Контроллер домена DFS и записи реестра корневого сервера
Следующие записи реестра находятся в
HKEY_LOCAL_MACHINE\SYSTEM\CurrentControlSet\Services\Dfs
на корневых серверах и контроллерах домена. Все записи - REG_DWORD.
Поэтому я использовал эту статью в своем поиске. Я все настроил, но проблемы остались. Потратив несколько дней на изучение проблемы и исключение всего «Microsoft», я решил, что это связано с сетью. Оказывается, наши WAN Accelerator была проблема.
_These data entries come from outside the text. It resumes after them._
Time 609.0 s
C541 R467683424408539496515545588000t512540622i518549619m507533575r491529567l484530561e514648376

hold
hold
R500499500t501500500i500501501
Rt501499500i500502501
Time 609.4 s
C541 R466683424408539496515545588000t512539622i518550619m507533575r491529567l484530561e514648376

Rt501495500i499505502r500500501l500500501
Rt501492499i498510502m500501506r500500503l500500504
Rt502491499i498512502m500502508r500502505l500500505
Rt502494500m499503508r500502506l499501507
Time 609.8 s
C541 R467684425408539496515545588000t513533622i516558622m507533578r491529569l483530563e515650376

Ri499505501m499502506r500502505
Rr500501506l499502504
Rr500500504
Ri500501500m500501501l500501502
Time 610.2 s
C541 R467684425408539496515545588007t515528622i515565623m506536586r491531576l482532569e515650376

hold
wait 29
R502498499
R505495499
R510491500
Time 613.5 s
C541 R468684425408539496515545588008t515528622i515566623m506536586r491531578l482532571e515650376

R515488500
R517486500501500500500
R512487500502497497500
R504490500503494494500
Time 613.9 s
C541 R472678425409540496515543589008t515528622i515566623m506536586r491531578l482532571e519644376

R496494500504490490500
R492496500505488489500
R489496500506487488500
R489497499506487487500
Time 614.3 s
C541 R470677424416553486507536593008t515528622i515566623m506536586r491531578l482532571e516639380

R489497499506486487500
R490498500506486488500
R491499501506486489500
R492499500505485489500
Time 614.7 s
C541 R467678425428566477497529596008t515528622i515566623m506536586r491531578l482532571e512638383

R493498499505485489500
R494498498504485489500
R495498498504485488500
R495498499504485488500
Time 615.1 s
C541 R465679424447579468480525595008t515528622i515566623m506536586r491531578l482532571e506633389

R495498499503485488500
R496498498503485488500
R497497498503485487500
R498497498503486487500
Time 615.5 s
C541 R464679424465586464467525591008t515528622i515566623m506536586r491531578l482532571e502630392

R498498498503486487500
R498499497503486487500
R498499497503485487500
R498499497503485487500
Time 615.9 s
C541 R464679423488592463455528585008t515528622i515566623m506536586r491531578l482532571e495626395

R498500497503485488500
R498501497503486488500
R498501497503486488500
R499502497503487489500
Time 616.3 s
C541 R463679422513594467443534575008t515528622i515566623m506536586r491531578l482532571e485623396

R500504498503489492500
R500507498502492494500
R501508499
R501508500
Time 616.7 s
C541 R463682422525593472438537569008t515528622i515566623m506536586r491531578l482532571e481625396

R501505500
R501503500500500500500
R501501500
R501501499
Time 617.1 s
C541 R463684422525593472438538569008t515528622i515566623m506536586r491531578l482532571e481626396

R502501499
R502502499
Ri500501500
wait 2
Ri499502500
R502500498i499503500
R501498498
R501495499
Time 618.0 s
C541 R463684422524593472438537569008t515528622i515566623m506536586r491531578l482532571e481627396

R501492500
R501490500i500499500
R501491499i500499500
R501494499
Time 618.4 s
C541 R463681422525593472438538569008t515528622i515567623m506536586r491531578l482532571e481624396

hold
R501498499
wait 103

Я попросил наших сетевых специалистов отключить ускорение для наших контроллеров домена, и все стало лучше.
Было много контроллеров, как и скрипт (dnsdfs.cmd servername):
dfsutil server registry dfsdnsconfig set %1
sc \\%1 stop dfs
sc \\%1 start dfs
Вы упоминаете, что у вас 20 серверов DFS, но не упоминаете, все ли серверы находятся в одном помещении.
Если эти серверы не находятся в одном объекте, и у каждого другого сайта есть собственный домен, вы можете убедиться, что включен отказоустойчивый клиент.
Для тех, кто попадает сюда через поиск в Google и у кого такая же проблема ...
Сначала убедитесь, что все ссылки в вашем пространстве имен доступны и исправны. Вот что произошло в моем случае: в пространстве имен все еще была ссылка на неработающий сервер, поэтому долгая пауза при открытии DNS была вызвана тем, что он искал этот сервер и не работал. Как только я отключил эту ссылку в DFS, долгая пауза исчезла.
Убедитесь, что группа «Прошедшие проверку» имеет доступ к списку содержимого корневого каталога, с которым вы сопоставлены. Например, если диск x: сопоставлен с \ domain.local \ departents \ Marketing, тогда пользователю потребуется разрешение списка для \ domain.local \ sizes. В 2008/2012 вы можете указать в расширенных разрешениях, что он применяется к «Только этой папке», чтобы им не разрешалось перечислять содержимое любых подпапок, которые могут наследовать разрешения.